Chocolate Tangerine Cutout Cookies
Total Time: 50 mins
Preparation Time: 10 mins
Cook Time: 40 mins
Ingredients
- 1 1/4 cups butter, softened and divided
- 1/2 cup dutch-processed cocoa powder
- 1 teaspoon tangerine essential oil
- 1 cup sugar
- 2 large egg yolks
- 1 teaspoon pure vanilla extract
- 1 teaspoon tangerine zest
- 2 1/2 cups all-purpose flour
- 1 3/4 cups powdered sugar
- 1 teaspoon egg powder
- 2 tablespoons fresh tangerine juice
- 1 teaspoon fresh lemon juice
- 1 teaspoon tangerine zest
- 1/4 teaspoon tangerine essential oil
- food coloring, and decorative sugars (optional)
Recipe
- 1 preheat oven to 375°f
- 2 melt 1/4 cup butter in a microwave-safe bowl.
- 3 heat in 30-second intervals until melted.
- 4 add cocoa powder and tangerine oil; mix until smooth and cool.
- 5 cream together remaining 1 cup butter and sugar with an electric mixer until light and fluffy.
- 6 add cocoa mixture; mix well.
- 7 add egg yolks, vanilla and zest until combined.
- 8 gradually add flour, scraping down sides of bowl, as necessary, until combined.
- 9 divide dough in two and place each piece on large sheet of plastic wrap.
- 10 flatten into 1/2-inch thick discs, wrap and refrigerate until firm enough to roll out, about 30 to 45 minutes.
- 11 on a lightly floured surface, roll dough to 1/4-inch thickness and cut into desired shapes.
- 12 place shapes on parchment-lined baking sheets; bake 10 to 12 minutes until firm and edges are beginning to brown.

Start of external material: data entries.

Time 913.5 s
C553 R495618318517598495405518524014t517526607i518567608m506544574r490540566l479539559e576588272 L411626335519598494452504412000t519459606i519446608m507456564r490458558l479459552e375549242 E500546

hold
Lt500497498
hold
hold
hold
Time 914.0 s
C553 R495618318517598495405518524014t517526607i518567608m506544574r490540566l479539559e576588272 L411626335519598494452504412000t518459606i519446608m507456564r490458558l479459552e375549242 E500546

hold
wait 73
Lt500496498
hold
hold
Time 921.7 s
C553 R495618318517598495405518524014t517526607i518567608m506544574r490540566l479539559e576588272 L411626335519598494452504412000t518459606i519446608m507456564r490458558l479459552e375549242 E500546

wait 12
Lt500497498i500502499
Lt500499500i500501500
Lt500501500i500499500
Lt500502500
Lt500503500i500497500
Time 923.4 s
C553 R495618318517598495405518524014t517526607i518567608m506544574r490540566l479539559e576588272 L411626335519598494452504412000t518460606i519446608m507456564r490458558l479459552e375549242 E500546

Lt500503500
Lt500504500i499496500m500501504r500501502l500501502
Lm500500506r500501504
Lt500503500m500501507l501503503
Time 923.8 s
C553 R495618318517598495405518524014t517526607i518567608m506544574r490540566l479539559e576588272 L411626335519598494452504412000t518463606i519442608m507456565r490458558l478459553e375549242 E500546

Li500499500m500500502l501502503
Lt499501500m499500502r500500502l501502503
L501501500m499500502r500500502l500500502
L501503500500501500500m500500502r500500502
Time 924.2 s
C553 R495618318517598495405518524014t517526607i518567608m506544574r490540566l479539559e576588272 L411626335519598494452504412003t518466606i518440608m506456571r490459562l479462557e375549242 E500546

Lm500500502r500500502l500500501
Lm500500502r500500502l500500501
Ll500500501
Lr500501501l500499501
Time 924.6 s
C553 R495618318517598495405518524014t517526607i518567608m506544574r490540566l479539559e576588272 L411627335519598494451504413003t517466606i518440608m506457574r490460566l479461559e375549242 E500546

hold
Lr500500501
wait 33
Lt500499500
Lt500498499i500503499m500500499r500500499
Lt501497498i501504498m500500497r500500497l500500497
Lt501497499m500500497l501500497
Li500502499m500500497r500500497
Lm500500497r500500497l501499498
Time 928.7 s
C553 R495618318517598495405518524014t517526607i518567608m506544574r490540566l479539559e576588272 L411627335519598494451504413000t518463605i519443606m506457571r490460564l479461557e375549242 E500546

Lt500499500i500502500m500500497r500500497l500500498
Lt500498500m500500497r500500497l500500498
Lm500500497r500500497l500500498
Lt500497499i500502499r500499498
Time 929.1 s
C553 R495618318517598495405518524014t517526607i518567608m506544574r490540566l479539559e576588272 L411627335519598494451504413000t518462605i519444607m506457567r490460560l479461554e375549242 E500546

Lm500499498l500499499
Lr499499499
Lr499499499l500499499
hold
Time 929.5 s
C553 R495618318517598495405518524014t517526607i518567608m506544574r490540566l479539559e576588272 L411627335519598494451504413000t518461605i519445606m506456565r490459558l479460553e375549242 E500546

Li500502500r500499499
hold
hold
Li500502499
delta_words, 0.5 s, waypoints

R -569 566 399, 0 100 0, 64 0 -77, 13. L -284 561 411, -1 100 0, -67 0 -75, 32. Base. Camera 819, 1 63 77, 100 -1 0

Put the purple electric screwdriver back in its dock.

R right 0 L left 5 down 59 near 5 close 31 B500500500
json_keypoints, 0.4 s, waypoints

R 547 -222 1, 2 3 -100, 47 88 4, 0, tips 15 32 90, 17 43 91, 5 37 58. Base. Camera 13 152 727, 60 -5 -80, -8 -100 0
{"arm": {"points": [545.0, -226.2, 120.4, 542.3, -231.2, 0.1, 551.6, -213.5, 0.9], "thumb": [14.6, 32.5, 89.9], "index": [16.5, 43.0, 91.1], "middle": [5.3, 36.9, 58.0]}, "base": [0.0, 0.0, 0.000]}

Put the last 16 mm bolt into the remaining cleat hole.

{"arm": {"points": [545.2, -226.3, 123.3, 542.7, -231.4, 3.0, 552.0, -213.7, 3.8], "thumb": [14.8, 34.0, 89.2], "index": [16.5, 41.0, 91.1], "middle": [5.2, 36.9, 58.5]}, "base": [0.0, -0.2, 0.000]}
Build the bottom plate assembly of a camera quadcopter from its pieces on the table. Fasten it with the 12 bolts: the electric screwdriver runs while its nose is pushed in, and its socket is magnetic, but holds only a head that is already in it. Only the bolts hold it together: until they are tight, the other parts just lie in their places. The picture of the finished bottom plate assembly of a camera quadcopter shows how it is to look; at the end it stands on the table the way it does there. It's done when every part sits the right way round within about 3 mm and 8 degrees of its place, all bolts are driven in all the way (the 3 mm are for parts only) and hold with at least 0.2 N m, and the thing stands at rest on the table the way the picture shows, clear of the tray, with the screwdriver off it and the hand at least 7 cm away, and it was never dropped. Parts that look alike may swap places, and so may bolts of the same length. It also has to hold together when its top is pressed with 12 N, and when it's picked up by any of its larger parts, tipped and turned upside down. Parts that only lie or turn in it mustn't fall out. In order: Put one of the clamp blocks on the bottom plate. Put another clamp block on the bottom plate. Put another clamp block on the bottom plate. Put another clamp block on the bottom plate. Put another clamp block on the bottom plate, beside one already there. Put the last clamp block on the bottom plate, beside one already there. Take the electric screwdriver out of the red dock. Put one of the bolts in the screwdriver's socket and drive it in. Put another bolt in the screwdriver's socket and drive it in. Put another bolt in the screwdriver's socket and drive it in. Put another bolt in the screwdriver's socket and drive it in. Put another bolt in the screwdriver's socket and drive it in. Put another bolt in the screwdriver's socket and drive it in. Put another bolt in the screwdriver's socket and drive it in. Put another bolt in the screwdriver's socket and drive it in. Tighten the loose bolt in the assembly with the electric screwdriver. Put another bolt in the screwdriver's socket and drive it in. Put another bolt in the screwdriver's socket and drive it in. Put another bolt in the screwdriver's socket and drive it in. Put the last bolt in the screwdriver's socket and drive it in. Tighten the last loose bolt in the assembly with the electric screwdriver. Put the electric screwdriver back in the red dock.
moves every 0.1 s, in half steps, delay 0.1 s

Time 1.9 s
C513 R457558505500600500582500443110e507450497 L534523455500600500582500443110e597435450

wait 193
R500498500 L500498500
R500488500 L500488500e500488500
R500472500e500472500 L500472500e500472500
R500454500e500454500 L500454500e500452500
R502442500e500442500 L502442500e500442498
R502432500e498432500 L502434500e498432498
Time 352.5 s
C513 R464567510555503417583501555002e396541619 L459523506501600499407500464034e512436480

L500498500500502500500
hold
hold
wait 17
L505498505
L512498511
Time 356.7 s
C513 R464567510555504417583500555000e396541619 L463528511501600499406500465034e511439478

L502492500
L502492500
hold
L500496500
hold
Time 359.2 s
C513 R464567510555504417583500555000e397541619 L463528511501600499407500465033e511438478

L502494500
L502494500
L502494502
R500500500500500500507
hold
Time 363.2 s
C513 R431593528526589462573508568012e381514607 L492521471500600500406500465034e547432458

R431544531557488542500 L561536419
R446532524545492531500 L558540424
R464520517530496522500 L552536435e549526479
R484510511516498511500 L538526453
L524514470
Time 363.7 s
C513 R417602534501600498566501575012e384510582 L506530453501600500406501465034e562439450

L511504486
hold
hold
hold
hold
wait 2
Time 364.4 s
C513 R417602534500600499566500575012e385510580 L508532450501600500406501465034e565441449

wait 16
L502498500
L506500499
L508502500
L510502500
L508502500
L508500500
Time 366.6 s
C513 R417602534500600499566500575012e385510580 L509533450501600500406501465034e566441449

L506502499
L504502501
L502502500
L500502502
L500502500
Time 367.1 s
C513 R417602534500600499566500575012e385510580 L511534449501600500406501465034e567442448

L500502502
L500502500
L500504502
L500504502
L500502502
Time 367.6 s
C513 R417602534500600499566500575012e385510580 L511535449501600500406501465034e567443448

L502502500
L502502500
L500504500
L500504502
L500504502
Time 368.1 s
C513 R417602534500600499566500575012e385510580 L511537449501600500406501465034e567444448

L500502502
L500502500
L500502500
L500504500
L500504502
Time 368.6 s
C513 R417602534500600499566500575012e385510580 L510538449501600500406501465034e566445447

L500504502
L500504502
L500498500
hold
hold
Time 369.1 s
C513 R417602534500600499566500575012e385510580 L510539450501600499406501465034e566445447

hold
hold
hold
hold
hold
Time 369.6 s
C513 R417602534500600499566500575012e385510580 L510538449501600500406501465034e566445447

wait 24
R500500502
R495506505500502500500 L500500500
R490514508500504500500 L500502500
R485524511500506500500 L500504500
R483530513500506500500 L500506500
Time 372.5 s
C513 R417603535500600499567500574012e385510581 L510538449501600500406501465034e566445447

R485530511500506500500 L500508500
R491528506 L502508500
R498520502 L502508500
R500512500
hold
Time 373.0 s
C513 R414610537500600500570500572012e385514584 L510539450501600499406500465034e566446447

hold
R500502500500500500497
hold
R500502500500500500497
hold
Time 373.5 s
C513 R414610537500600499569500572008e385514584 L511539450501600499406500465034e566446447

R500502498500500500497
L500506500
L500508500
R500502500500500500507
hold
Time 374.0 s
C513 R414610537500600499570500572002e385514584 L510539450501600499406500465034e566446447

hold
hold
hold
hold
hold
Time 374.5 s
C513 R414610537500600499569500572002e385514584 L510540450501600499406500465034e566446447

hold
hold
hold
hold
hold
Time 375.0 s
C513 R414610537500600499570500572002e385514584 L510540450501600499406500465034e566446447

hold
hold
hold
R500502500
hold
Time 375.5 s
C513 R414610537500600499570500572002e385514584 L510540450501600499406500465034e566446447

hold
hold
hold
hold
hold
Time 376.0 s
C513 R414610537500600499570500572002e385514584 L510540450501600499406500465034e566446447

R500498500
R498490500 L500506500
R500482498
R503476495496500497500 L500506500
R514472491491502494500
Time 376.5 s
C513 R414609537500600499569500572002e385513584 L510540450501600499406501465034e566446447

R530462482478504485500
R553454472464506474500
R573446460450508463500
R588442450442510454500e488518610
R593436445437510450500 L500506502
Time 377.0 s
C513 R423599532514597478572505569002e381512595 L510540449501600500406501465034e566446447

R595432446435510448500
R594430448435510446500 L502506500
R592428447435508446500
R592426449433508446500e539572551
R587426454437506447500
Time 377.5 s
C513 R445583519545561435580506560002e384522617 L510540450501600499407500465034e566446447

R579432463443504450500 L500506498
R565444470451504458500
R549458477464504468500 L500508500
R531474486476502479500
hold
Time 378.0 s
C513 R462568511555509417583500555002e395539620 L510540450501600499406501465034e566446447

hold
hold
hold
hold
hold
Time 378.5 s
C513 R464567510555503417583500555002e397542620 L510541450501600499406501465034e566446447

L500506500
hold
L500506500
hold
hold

- 13 remove to a cooling rack; cool completely.
- 14 meanwhile, in bowl of electric mixer, on low speed beat together powdered sugar, egg powder, juices, zest and tangerine oil until moistened.
- 15 beat 2 to 3 minutes more on high speed.
- 16 adjust with more juice or powdered sugar to desired consistency; add food coloring, if desired.
- 17 frost cookies and decorate with sugars, as desired.
- 18 when frosting is set, store cookies at room temperature in an airtight container, separating layers with wax paper for up to 1 week.